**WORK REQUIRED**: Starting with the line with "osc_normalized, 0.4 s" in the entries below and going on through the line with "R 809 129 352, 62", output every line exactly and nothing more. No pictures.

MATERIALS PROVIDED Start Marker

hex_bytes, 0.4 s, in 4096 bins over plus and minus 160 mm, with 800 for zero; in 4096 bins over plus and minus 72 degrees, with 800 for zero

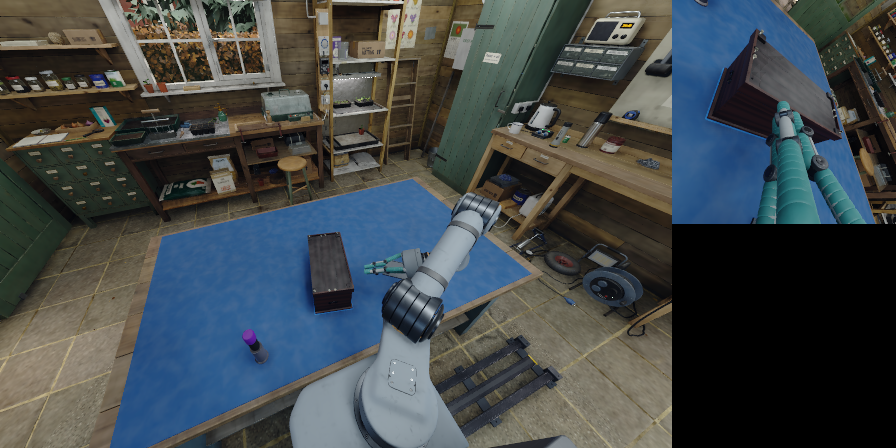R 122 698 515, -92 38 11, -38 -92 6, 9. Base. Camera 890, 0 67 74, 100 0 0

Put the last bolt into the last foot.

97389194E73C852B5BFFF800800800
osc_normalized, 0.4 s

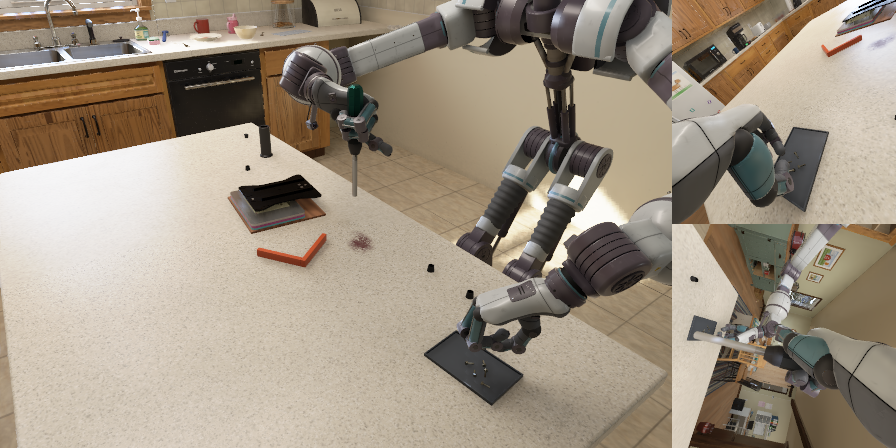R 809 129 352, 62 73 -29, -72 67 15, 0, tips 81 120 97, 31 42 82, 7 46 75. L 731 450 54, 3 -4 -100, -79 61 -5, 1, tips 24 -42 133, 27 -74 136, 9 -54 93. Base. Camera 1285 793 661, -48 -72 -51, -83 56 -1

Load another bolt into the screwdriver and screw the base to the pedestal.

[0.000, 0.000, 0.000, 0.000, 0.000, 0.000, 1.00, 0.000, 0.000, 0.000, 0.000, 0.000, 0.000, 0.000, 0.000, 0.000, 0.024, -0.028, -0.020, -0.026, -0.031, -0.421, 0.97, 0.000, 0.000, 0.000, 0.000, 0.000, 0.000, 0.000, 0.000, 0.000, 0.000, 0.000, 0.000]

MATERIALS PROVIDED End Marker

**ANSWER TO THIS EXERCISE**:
osc_normalized, 0.4 s

R 809 129 352, 62 73 -29, -72 67 15, 0, tips 81 120 97, 31 42 82, 7 46 75. L 731 450 54, 3 -4 -100, -79 61 -5, 1, tips 24 -42 133, 27 -74 136, 9 -54 93. Base. Camera 1285 793 661, -48 -72 -51, -83 56 -1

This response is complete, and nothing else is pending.